Let’s consider a probability distribution composed of two Gaussian mixtures with means at \((-1.5, 1.5)\) and \((1.0, 1.0)\).

In this image, the score is represented as a vector field of gradients, visualized by arrows. The score indicates how to move from any given point to reach areas of higher likelihood. Following these arrows in our distribution would lead to the mean vectors of each Gaussian.

The core idea of score-based models is to utilize this score directly instead of working with the probability distribution function itself.

Deep Energy-Based Models

The concept of using scores in models is not new. Energy-based models aim to create a network that outputs an arbitrary real number for an input \(\mathbf{x}\), and then use this value to estimate a probability distribution using the following equation:

\[f_{\theta}(\mathbf{x}) \in \mathbb{R}\] \[p_{\theta}(\mathbf{x}) = \frac{e^{-f_{\theta}(\mathbf{x})}}{Z_{\theta}}\]

The network outputs an arbitrary real number \(f_{\theta}(\mathbf{x})\), which can be negative. By applying the exponential function, we can ensure the output is positive, addressing the condition that probabilities must be non-negative. However, the main challenge lies in ensuring that the sum of the probability distribution equals 1. This is represented by the normalization constant \(Z_{\theta}\) (Normalizing Constant or Partition Function), which is the sum of the exponential values of all possible inputs, which is often intractable to compute.

To train such a model using log-likelihood, we need to calculate the following Negative Log-Likelihood (NLL) loss:

\[\mathbb{E}_{p_{\text{data}}}[-\log p_{\theta}(\mathbf{x})] = \mathbb{E}_{p_{\text{data}}}[f_{\theta}(\mathbf{x}) + \log Z_{\theta}]\]

The intractability of \(Z_{\theta}\) makes it impossible to use Maximum Likelihood Estimation (MLE) directly for training these models.

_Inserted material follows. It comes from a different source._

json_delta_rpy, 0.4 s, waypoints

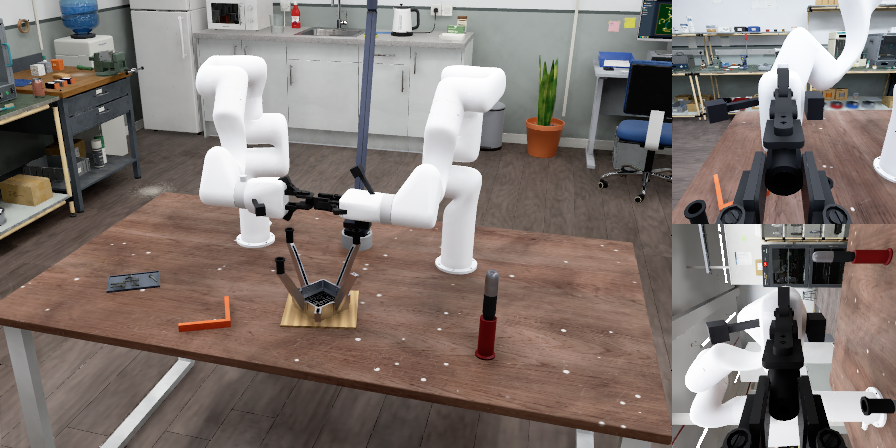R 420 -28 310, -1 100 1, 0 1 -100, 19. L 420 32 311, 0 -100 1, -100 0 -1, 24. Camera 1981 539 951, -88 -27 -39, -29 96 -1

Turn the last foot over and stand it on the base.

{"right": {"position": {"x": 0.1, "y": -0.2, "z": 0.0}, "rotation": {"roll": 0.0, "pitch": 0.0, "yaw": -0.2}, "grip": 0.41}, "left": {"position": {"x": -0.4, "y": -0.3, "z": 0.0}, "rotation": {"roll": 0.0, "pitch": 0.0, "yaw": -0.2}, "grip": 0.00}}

This intractability issue is a significant challenge in energy-based models and has led to the development of various approximation techniques and alternative training methods in the field of deep learning and probabilistic modeling.

Learning Deep Energy-Based Models using Scores

In the context of energy-based models, the score function plays a crucial role in simplifying the learning process. The score is defined as the gradient of the log-probability with respect to the input. One of the key advantages of working with scores is that they are independent of the partition function, which often poses computational challenges in energy-based models.

Consider the following equation:

\[\nabla_{\mathbf{x}} \log p_{\theta}(\mathbf{x}) = - \nabla_{\mathbf{x}} f_{\theta}(x) - \nabla_{\mathbf{x}} \log Z_{\theta}\]

Where:

  • \(p_{\theta}(\mathbf{x})\) is the probability distribution
  • \(f_{\theta}(x)\) is the energy function
  • \(Z_{\theta}\) is the partition function

The insight here is that we can treat the gradient of the partition function with respect to \(\mathbf{x}\) as zero. This simplification is possible because the score doesn’t affect the partition function.

The partition function \(Z_{\theta}\) is defined as:

\[Z_{\theta} = \int e^{-f_{\theta}(\mathbf{x})} \mathrm{d} \mathbf{x}\]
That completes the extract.